The park in Florida consists of over 1,000 animals, throughout seven sections in the 4-mile preserve as well as the 33-acre Amusement Park.

Visitors who purchase a ticket enter the park in their own vehicle (no convertibles or soft top covers), driving slowly at their own pace, and view the animals while listening to a recorded narration which is available via streaming from SoundCloud. Many of the animals, such as giraffes, antelope, and zebras, are allowed to roam freely throughout the preserve, even crossing the road in front of vehicles. Others, such as lions or apes, are segregated behind fences or water barriers.

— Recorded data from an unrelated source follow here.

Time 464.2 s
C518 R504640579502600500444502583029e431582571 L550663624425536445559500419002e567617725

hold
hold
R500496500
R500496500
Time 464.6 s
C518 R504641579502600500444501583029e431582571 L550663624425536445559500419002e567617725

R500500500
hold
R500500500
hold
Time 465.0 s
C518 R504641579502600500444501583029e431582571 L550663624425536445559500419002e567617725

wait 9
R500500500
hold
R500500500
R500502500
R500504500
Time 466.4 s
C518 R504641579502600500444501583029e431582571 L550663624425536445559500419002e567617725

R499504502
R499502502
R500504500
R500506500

Visitors are warned to drive slowly and carefully, to avoid stopping too close to animals, and not to open their car doors or windows. The lions, whose ability to roam freely with cars was one of the park's original attractions, were separated from visitors by a fence around the road in 2005, due to visitors ignoring warnings and opening their car doors. Additionally, opening windows near the frequently seen ostrich is not recommended, as they often peck on the reflective windows and windshields of passing cars.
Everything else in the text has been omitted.